Un équipe du Centre Andalou de Biologie du Développement (CABD) et du CSIC a découvert comment évolue l’œil des insectes après avoir analysé deux espèces séparées par 90 millions d’années : la Drosophila melanogaster (mouche du vinaigre) et l’Episyrphus balteatus (mouche du syrphe ceinturé).
Malgré leurs trajectoires évolutives distinctes, elles conservent toutes deux intact un noyau génétique essentiel à la formation de l’œil composé.
Conservation génétique et fluidité régulatrice
L’étude, publiée dans PLOS Genetics, a identifié 106 gènes liés au développement oculaire, parmi lesquels 22 facteurs de transcription qui régulent l’expression d’autres gènes pendant le développement embryonnaire.
- Les gènes principaux restent pratiquement identiques.
- Les mécanismes régulateurs qui contrôlent leur activation ont profondément changé.
- Ce phénomène, appelé fluidité régulatrice, explique comment l’évolution réorganise les réseaux génétiques sans altérer les fonctions essentielles.

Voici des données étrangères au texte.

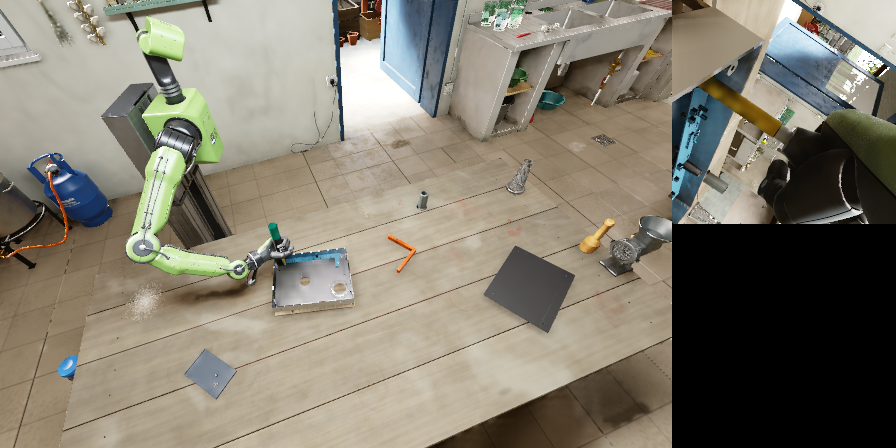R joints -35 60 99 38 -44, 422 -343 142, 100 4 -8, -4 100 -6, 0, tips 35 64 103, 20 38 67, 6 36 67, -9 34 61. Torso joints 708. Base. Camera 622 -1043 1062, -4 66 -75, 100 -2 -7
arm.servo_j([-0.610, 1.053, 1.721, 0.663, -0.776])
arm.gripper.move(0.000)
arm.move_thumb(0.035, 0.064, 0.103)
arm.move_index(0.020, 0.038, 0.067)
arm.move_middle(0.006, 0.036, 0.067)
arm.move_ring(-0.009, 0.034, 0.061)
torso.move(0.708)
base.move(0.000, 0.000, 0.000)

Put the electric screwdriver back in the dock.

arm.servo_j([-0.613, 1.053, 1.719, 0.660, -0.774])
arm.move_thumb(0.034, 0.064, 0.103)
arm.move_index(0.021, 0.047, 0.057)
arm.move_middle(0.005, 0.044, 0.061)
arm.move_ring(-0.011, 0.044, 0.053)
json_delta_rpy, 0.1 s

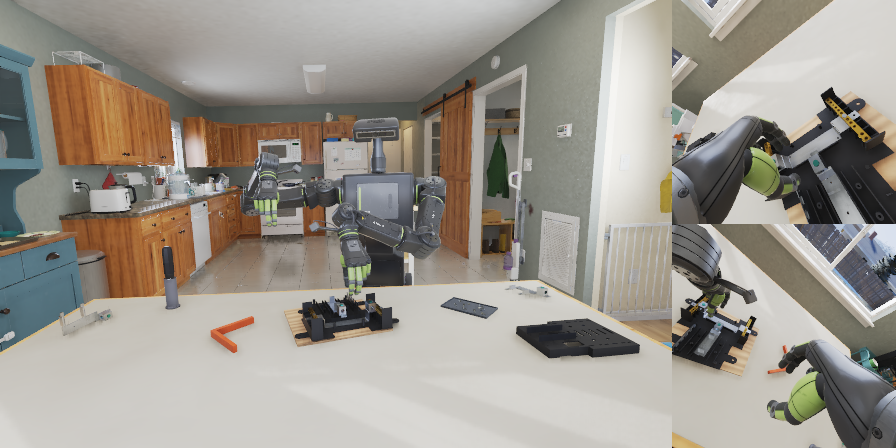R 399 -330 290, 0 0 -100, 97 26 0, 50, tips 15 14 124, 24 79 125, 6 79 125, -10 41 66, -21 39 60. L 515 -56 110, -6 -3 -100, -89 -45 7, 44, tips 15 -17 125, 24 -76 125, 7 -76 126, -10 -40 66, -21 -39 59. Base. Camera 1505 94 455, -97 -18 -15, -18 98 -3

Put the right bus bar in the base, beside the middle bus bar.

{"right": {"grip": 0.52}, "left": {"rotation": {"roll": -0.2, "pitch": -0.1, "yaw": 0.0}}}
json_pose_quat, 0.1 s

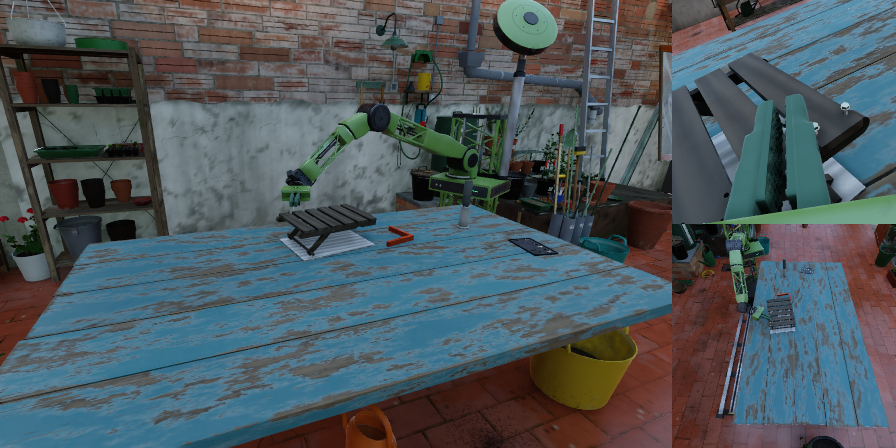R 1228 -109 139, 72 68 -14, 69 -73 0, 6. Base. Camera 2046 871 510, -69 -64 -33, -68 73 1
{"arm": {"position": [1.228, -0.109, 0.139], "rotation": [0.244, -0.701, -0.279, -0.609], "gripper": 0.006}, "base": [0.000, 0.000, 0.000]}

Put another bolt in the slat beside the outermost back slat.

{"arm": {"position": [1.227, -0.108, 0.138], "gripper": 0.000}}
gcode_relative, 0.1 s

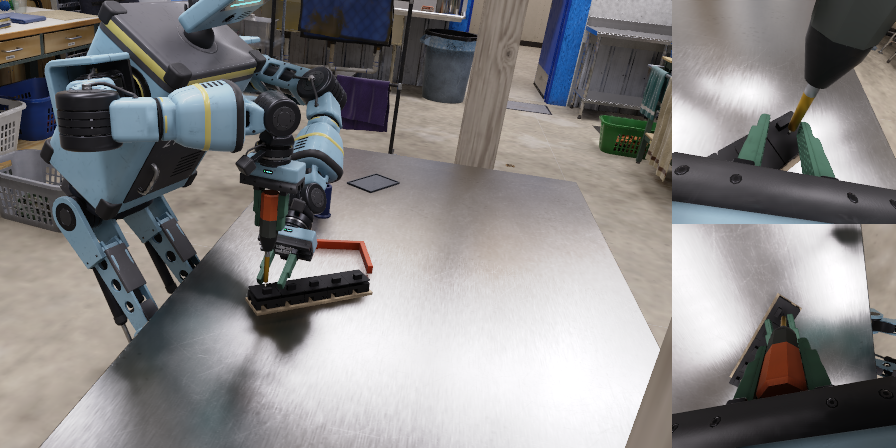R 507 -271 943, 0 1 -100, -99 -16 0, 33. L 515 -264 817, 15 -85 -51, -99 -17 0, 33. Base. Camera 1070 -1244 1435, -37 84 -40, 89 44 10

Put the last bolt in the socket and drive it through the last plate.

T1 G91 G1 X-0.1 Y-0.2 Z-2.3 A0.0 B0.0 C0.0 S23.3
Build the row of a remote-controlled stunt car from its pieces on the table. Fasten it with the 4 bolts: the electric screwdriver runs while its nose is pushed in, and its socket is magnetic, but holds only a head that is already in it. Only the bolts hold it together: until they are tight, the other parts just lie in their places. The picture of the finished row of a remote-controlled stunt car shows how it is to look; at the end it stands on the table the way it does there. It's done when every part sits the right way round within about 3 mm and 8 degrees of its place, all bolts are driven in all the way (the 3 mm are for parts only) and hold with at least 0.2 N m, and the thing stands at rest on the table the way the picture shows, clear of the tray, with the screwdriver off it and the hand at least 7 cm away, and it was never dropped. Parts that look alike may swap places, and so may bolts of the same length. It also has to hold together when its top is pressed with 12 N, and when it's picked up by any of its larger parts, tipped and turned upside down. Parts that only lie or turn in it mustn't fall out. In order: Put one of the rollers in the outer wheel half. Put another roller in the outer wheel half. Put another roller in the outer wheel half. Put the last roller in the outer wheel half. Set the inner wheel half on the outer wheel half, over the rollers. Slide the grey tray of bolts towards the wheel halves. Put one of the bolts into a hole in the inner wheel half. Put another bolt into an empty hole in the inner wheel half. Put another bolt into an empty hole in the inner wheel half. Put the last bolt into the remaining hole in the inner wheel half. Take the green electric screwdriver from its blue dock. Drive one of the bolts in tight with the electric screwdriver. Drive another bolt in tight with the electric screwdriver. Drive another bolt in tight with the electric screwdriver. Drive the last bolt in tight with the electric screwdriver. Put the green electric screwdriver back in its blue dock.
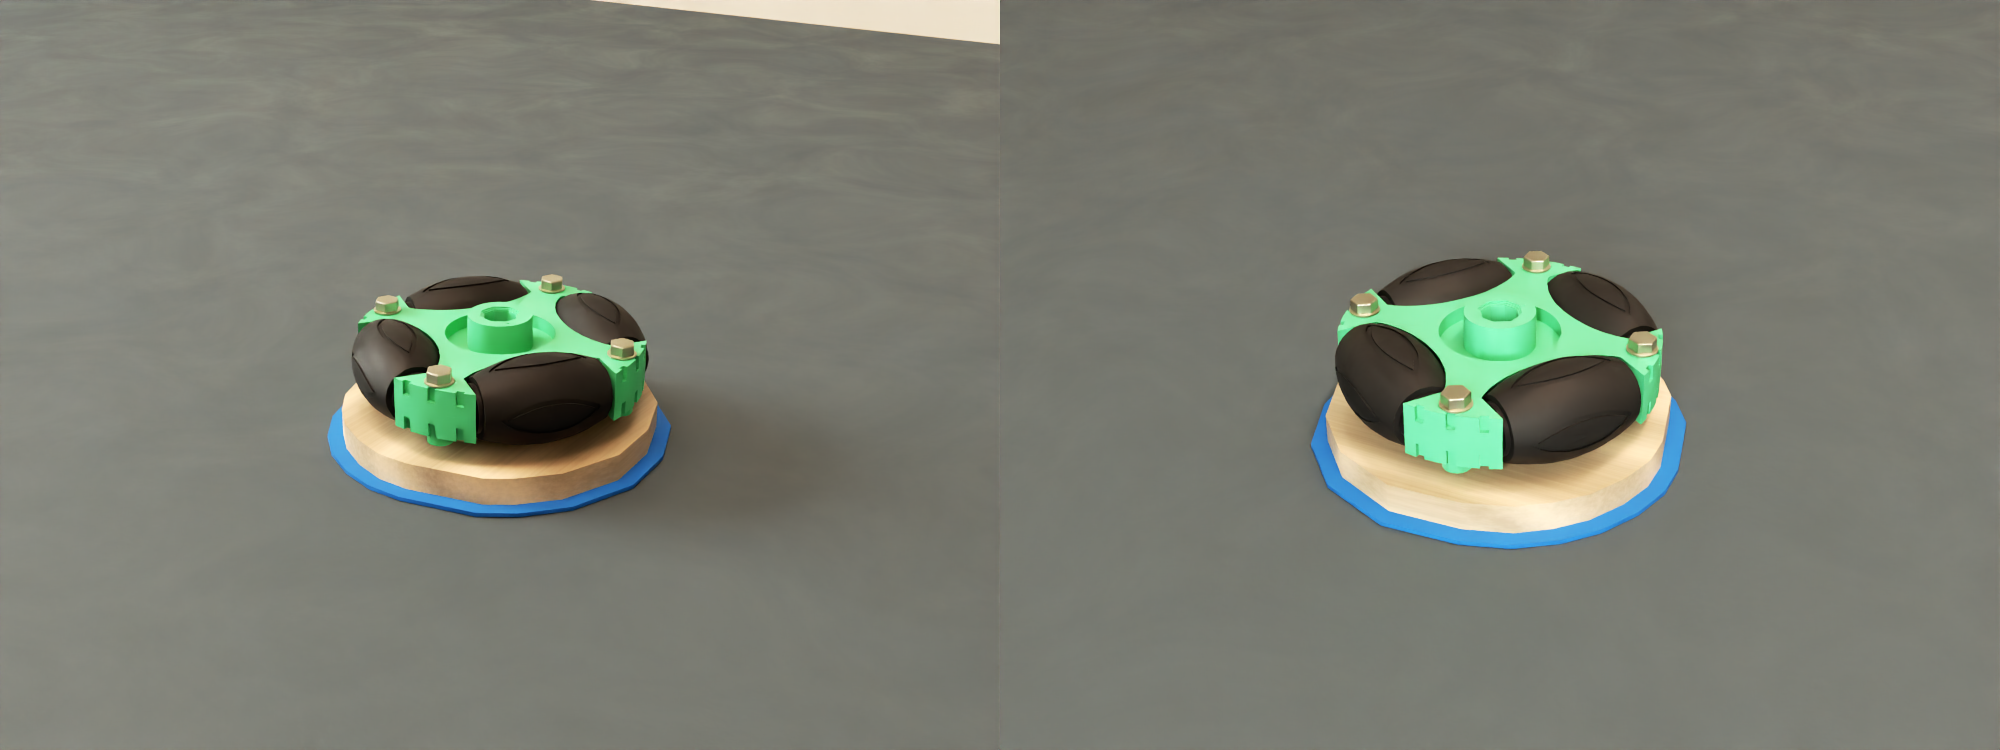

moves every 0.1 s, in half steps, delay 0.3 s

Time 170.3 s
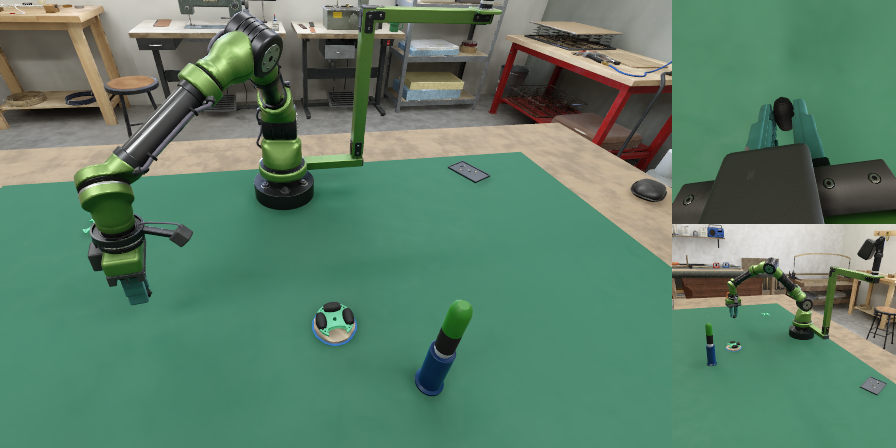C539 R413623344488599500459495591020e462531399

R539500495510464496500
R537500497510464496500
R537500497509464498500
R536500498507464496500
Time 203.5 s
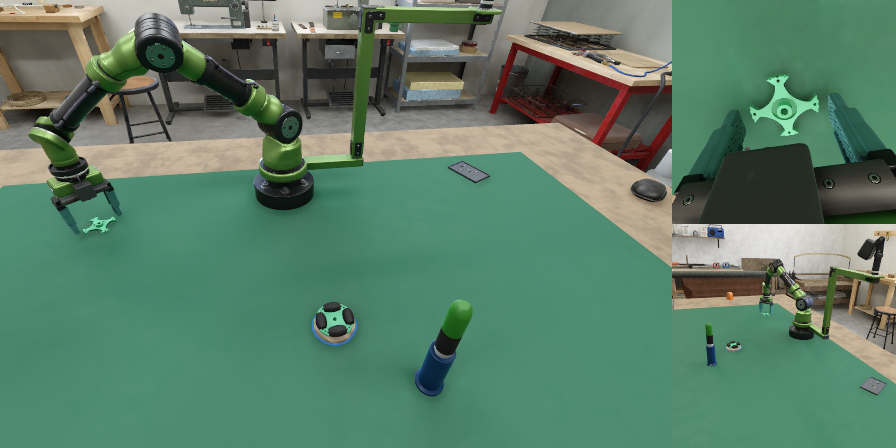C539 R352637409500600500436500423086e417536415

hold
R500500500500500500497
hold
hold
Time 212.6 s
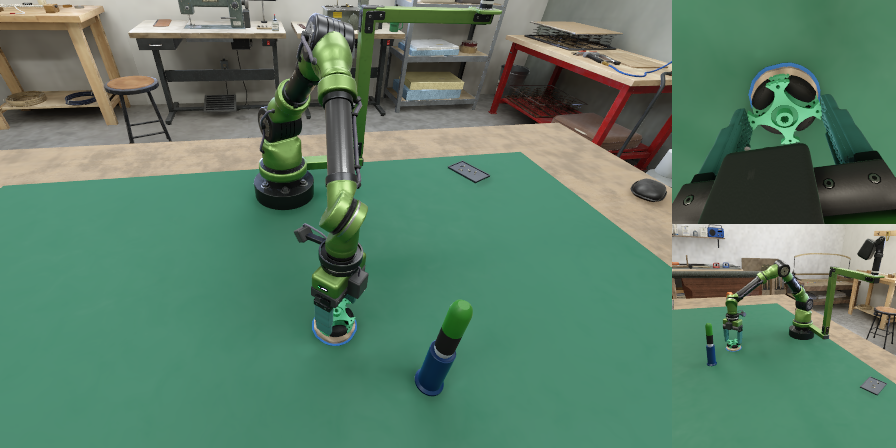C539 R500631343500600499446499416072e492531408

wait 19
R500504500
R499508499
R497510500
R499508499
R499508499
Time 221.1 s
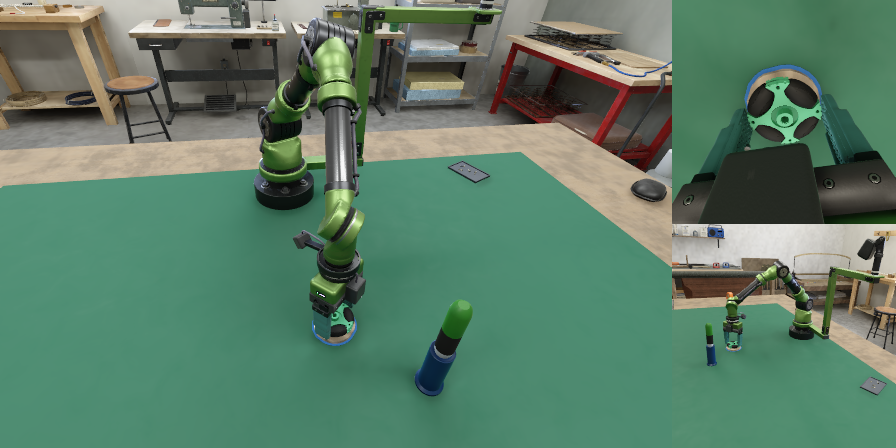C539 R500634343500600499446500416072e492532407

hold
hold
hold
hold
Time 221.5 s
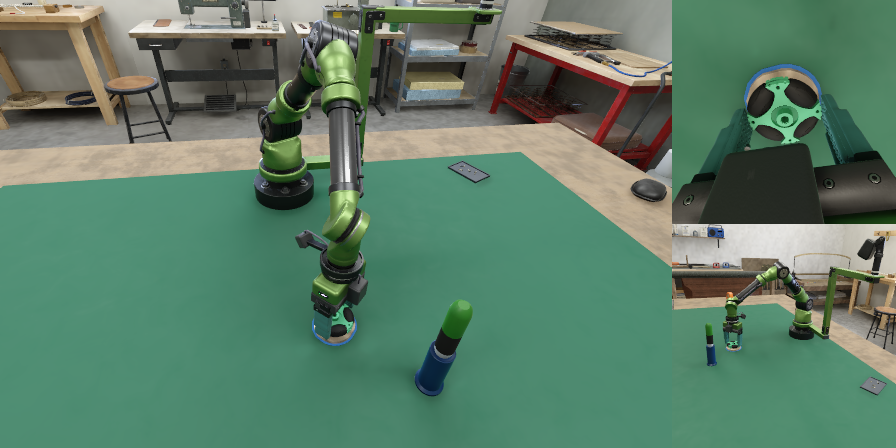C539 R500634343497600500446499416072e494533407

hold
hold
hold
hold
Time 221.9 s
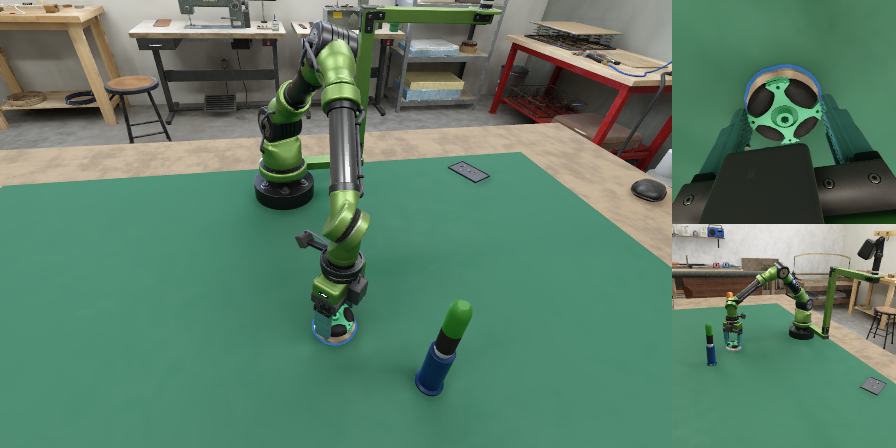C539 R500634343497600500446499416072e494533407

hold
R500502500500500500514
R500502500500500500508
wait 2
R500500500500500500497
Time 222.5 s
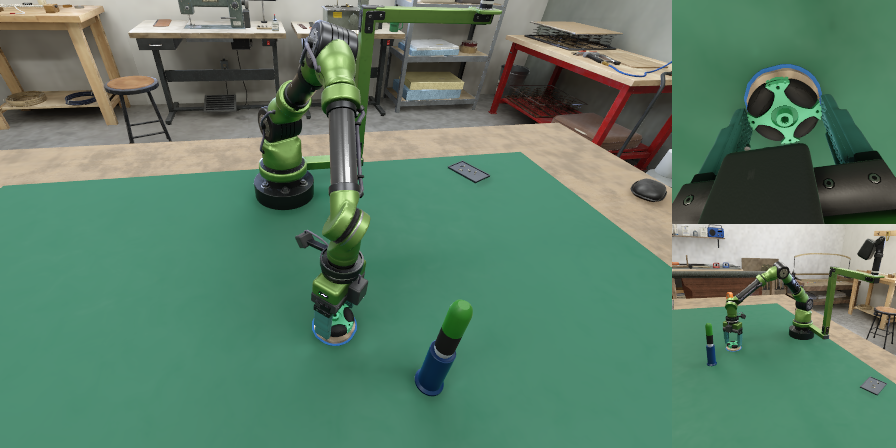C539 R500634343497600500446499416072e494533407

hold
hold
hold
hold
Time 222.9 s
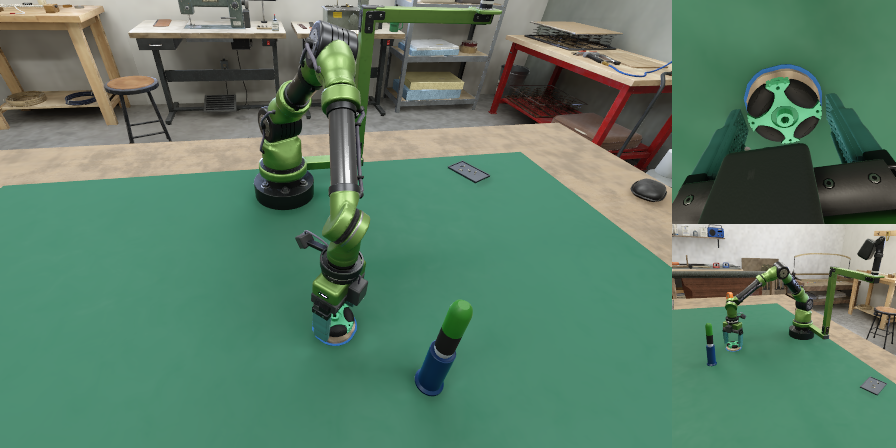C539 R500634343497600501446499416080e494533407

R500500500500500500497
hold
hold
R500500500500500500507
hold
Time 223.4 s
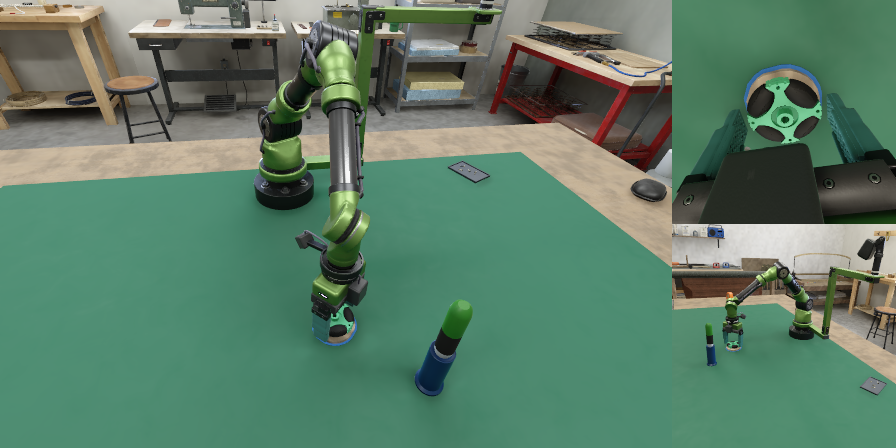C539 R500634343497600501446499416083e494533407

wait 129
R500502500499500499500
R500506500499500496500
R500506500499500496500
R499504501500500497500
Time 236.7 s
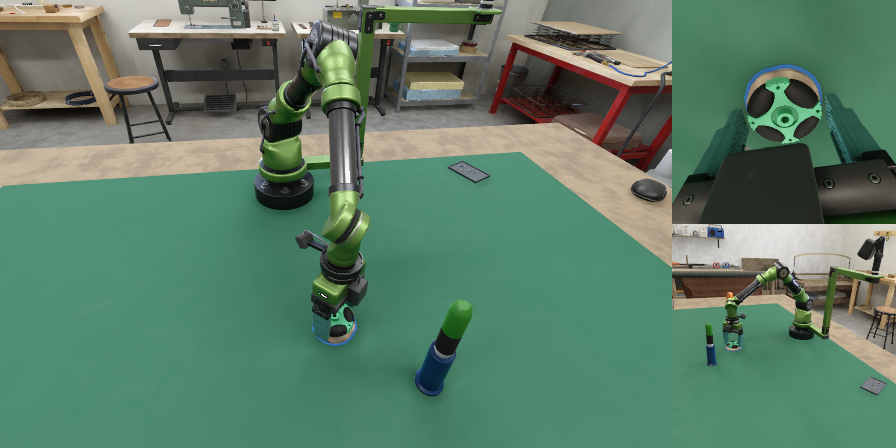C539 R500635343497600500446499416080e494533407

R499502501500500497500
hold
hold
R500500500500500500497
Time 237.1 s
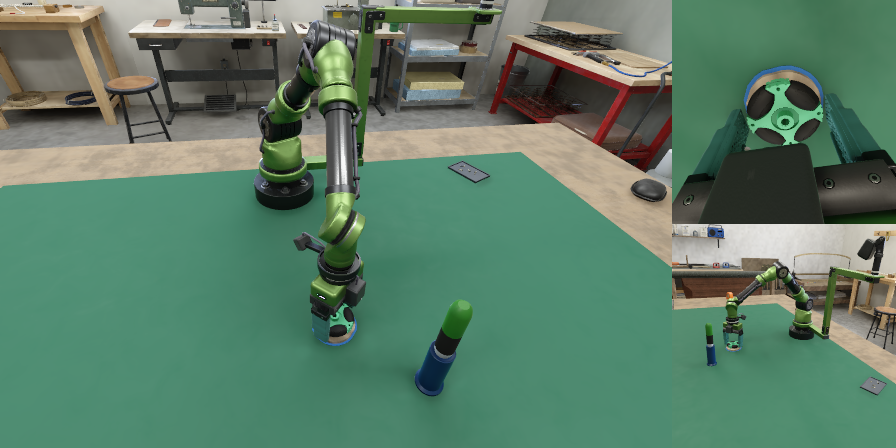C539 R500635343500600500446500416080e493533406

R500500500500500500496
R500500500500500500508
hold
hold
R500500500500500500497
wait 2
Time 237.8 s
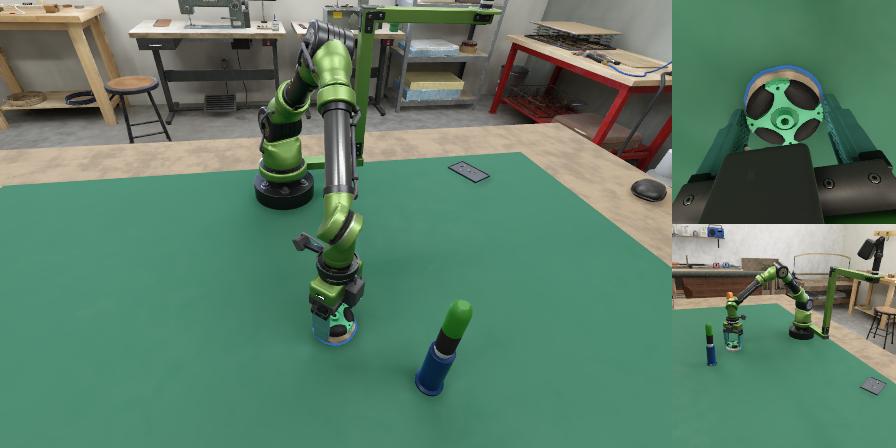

Le chercheur Fernando Casares l’a synthétisé : “Les outils pour construire l’œil restent les mêmes, mais les instructions pour les utiliser ont évolué”.
Implications pour la biologie évolutive
La découverte montre que l’évolution ne crée pas toujours de nouvelles structures à partir de zéro, mais peut réutiliser des gènes existants et modifier leurs mécanismes de régulation pour générer des adaptations. Cela explique comment les insectes maintiennent des fonctions sensorielles vitales tout en développant de nouvelles caractéristiques physiques.
La comparaison entre Drosophila et Episyrphus multiplie presque par dix le nombre de gènes connus liés à la vision, élargissant le catalogue disponible pour les recherches futures.

L’œil composé et sa pertinence
L’œil composé est présent chez certains des groupes animaux les plus nombreux de la planète, comme les insectes et les crustacés. Comprendre son évolution permet :
- D’expliquer la diversité biologique et l’énorme variété d’adaptations visuelles.
- De reconstruire les réseaux génétiques responsables du développement oculaire chez différentes espèces.
- De comprendre les règles évolutives qui gouvernent la formation d’organes complexes.
Nouvelles lignes de recherche
Le chercheur Tomás Navarro a souligné que l’étude ouvre des voies pour :
- Analyser l’évolution des organes complexes chez d’autres groupes animaux.
- Comprendre la conservation des processus biologiques fondamentaux partagés par des millions d’espèces.
- Explorer comment l’évolution équilibre innovation et stabilité génétique.
La découverte confirme que l’évolution peut réorganiser les instructions génétiques sans altérer les fonctions essentielles d’un organe.
La conservation de plus de cent gènes pendant 90 millions d’années révèle l’importance de la vision dans la survie des insectes et apporte des clés pour comprendre comment la nature maintient un équilibre délicat entre innovation et continuité.